Human Digital Twins in Personalized Medicine: A Systematic Review and Bibliometric–Thematic Synthesis of Methodological Advances and Clinical Applications

Human digital twins (HDTs) are patient-specific computational models that combine medical imaging, physiological measurements and predictive algorithms. They are moving from an exciting concept to a realistic clinical opportunity. The key question is no longer whether HDTs can be built. The key question is which methods are mature enough to support clinical decisions and what is still missing for routine use. This systematic review maps the methodological landscape of HDTs and highlights practical bottlenecks that limit clinical translation. A PRISMA 2020 guided search of PubMed, Scopus, IEEE Xplore, and the Cochrane Library, covering publications from 2016 to 2026, identified 151 eligible studies. Bibliometric mapping and thematic synthesis were used to characterize research clusters, computational paradigms, and collaboration patterns. Three dominant application streams were identified: cardiovascular HDTs for hemodynamic simulation and procedural planning, musculoskeletal HDTs for biomechanics-driven orthopedic innovation, and neurological HDTs integrating neuroimaging with computational neuroscience. Across domains, the strongest technical trend is the rise in hybrid pipelines that combine physics-based simulation, including finite element and computational fluid dynamics models, with machine learning for segmentation, parameter identification, reduced-order modeling, and faster inference.
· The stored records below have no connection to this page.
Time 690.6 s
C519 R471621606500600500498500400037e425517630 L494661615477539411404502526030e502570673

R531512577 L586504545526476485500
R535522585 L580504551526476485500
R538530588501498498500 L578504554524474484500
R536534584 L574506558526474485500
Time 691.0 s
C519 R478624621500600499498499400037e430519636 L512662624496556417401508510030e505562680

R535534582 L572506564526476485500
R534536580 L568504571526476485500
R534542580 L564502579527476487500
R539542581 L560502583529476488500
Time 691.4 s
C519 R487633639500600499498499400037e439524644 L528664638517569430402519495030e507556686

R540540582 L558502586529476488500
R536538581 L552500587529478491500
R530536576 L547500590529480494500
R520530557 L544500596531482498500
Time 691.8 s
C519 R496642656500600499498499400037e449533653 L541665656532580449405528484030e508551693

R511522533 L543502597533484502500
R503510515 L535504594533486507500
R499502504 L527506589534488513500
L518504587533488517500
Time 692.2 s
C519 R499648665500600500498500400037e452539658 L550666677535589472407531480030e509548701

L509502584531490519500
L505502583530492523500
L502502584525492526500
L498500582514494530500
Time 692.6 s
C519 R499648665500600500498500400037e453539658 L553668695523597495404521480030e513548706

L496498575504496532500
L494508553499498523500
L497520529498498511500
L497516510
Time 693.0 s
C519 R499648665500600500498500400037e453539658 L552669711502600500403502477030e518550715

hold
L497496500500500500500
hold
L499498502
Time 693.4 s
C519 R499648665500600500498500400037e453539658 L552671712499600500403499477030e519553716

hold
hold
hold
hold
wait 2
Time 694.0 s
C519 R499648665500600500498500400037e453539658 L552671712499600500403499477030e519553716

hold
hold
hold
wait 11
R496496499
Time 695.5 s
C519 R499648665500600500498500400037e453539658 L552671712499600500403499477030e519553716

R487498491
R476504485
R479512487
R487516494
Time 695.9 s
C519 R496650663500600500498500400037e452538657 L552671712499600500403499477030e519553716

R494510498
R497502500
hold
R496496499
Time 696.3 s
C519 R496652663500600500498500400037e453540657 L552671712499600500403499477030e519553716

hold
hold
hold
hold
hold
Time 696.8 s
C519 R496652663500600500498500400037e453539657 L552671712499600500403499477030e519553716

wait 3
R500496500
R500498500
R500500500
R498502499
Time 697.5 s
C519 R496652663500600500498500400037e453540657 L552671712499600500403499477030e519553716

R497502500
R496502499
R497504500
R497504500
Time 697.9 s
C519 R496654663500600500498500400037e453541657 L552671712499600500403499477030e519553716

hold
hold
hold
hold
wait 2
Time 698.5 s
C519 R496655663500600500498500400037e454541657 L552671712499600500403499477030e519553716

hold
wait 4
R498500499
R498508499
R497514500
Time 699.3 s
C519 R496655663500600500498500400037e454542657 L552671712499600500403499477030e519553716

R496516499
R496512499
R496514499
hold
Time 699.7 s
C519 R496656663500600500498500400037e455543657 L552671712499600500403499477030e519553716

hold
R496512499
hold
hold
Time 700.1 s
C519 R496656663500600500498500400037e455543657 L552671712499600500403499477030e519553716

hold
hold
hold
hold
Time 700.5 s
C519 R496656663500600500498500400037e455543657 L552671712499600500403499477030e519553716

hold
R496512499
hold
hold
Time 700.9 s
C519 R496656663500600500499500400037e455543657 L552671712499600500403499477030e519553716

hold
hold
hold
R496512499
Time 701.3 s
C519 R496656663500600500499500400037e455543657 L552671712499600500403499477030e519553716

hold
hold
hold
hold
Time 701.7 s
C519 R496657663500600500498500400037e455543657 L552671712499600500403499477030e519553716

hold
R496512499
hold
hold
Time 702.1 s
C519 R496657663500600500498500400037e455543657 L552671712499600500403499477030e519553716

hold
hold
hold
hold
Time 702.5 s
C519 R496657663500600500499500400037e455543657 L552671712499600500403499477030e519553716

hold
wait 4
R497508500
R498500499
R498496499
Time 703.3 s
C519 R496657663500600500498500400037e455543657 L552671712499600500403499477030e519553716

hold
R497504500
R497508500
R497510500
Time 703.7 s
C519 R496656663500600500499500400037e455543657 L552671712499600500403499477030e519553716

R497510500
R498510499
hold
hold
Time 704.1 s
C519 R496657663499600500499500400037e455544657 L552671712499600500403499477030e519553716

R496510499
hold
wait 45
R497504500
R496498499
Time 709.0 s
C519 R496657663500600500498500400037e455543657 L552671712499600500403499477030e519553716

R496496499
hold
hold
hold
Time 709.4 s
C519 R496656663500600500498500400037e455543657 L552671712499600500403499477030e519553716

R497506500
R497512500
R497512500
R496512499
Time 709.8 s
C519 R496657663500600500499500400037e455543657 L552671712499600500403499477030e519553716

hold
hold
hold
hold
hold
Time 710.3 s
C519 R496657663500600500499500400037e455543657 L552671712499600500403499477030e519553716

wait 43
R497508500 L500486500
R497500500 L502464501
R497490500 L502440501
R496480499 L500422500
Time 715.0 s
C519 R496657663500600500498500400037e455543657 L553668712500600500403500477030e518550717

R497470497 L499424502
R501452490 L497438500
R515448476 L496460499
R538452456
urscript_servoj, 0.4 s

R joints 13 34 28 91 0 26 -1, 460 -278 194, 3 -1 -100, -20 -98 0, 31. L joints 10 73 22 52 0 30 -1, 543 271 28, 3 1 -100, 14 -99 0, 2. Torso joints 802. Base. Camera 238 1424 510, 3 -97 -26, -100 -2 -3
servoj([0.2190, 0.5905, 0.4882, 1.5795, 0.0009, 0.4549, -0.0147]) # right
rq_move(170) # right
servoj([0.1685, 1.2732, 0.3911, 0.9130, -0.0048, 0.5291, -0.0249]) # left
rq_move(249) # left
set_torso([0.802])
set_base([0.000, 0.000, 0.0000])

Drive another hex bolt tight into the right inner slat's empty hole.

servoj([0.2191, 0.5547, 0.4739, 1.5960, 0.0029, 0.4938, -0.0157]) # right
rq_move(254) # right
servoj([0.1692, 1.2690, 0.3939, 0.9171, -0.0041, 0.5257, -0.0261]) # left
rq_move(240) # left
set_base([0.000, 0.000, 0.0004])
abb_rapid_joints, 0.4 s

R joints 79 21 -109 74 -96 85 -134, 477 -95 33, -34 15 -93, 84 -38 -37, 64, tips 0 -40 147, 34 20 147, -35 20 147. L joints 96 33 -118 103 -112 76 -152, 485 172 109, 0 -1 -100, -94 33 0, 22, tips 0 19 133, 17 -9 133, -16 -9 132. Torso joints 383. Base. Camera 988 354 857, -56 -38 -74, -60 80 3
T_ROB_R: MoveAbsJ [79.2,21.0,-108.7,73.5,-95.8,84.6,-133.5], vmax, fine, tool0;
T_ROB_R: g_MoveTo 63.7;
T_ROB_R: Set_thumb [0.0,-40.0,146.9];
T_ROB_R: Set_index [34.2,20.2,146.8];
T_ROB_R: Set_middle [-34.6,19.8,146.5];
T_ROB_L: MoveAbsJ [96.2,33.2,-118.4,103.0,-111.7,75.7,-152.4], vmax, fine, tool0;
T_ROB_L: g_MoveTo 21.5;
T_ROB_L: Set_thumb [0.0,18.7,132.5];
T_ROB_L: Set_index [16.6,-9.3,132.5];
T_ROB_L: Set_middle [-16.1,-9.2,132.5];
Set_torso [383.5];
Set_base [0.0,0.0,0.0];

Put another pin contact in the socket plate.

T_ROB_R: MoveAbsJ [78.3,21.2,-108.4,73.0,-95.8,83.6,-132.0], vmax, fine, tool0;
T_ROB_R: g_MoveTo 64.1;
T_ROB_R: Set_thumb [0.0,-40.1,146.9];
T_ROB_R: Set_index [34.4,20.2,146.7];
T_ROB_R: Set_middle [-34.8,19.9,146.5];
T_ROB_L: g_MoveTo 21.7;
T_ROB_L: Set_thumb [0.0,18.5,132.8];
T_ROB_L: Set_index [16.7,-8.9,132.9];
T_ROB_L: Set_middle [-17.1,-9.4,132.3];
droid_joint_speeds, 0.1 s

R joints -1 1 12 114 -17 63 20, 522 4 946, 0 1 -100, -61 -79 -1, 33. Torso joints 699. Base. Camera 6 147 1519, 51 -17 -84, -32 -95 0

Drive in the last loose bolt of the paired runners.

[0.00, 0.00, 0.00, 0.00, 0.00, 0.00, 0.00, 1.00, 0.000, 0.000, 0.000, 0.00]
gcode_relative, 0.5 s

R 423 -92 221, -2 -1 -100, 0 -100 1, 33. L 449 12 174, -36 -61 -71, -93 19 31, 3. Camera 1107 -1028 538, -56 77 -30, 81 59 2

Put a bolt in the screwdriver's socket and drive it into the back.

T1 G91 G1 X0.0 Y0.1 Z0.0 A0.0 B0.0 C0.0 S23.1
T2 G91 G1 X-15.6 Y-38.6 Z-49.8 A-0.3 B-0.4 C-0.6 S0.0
However, reporting of verification, validation, uncertainty quantification, and explicit context of use remains uneven and prospective clinical evidence is still limited. Overall, the literature shows rapid progress toward clinically credible HDTs, while highlighting the need for scalable computation, standardized credibility pipelines, and workflow-integrated platforms to support safe and reproducible clinical adoption.